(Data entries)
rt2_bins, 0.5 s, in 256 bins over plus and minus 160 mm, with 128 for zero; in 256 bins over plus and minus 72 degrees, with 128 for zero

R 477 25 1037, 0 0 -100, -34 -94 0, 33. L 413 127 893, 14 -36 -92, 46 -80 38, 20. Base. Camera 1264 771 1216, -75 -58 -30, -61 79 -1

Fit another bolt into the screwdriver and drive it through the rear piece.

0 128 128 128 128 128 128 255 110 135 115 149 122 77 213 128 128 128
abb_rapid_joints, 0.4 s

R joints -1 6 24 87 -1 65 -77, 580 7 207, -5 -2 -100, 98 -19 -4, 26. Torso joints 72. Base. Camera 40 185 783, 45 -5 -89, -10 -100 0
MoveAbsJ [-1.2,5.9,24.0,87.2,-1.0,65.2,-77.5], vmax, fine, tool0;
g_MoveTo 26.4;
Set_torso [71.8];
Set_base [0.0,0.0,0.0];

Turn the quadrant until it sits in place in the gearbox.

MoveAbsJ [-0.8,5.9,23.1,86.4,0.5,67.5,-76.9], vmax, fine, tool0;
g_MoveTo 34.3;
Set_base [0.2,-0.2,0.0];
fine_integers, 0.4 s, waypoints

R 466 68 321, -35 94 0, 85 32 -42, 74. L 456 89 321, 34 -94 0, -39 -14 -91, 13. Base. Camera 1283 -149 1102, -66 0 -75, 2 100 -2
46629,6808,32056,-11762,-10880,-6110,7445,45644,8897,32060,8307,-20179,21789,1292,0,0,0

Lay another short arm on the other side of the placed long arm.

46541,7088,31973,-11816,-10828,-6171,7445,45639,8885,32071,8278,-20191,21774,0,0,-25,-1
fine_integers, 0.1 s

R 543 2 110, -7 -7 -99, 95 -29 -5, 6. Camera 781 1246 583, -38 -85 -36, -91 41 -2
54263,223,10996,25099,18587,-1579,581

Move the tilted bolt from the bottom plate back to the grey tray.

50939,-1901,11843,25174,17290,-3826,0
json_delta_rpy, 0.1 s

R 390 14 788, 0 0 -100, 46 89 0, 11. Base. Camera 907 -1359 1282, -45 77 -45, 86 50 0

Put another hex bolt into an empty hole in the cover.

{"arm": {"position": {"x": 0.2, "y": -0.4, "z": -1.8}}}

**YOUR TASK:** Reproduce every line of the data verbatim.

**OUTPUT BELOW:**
rt2_bins, 0.5 s, in 256 bins over plus and minus 160 mm, with 128 for zero; in 256 bins over plus and minus 72 degrees, with 128 for zero

R 477 25 1037, 0 0 -100, -34 -94 0, 33. L 413 127 893, 14 -36 -92, 46 -80 38, 20. Base. Camera 1264 771 1216, -75 -58 -30, -61 79 -1

Fit another bolt into the screwdriver and drive it through the rear piece.

0 128 128 128 128 128 128 255 110 135 115 149 122 77 213 128 128 128
abb_rapid_joints, 0.4 s

R joints -1 6 24 87 -1 65 -77, 580 7 207, -5 -2 -100, 98 -19 -4, 26. Torso joints 72. Base. Camera 40 185 783, 45 -5 -89, -10 -100 0
MoveAbsJ [-1.2,5.9,24.0,87.2,-1.0,65.2,-77.5], vmax, fine, tool0;
g_MoveTo 26.4;
Set_torso [71.8];
Set_base [0.0,0.0,0.0];

Turn the quadrant until it sits in place in the gearbox.

MoveAbsJ [-0.8,5.9,23.1,86.4,0.5,67.5,-76.9], vmax, fine, tool0;
g_MoveTo 34.3;
Set_base [0.2,-0.2,0.0];
fine_integers, 0.4 s, waypoints

R 466 68 321, -35 94 0, 85 32 -42, 74. L 456 89 321, 34 -94 0, -39 -14 -91, 13. Base. Camera 1283 -149 1102, -66 0 -75, 2 100 -2
46629,6808,32056,-11762,-10880,-6110,7445,45644,8897,32060,8307,-20179,21789,1292,0,0,0

Lay another short arm on the other side of the placed long arm.

46541,7088,31973,-11816,-10828,-6171,7445,45639,8885,32071,8278,-20191,21774,0,0,-25,-1
fine_integers, 0.1 s

R 543 2 110, -7 -7 -99, 95 -29 -5, 6. Camera 781 1246 583, -38 -85 -36, -91 41 -2
54263,223,10996,25099,18587,-1579,581

Move the tilted bolt from the bottom plate back to the grey tray.

50939,-1901,11843,25174,17290,-3826,0
json_delta_rpy, 0.1 s

R 390 14 788, 0 0 -100, 46 89 0, 11. Base. Camera 907 -1359 1282, -45 77 -45, 86 50 0

Put another hex bolt into an empty hole in the cover.

{"arm": {"position": {"x": 0.2, "y": -0.4, "z": -1.8}}}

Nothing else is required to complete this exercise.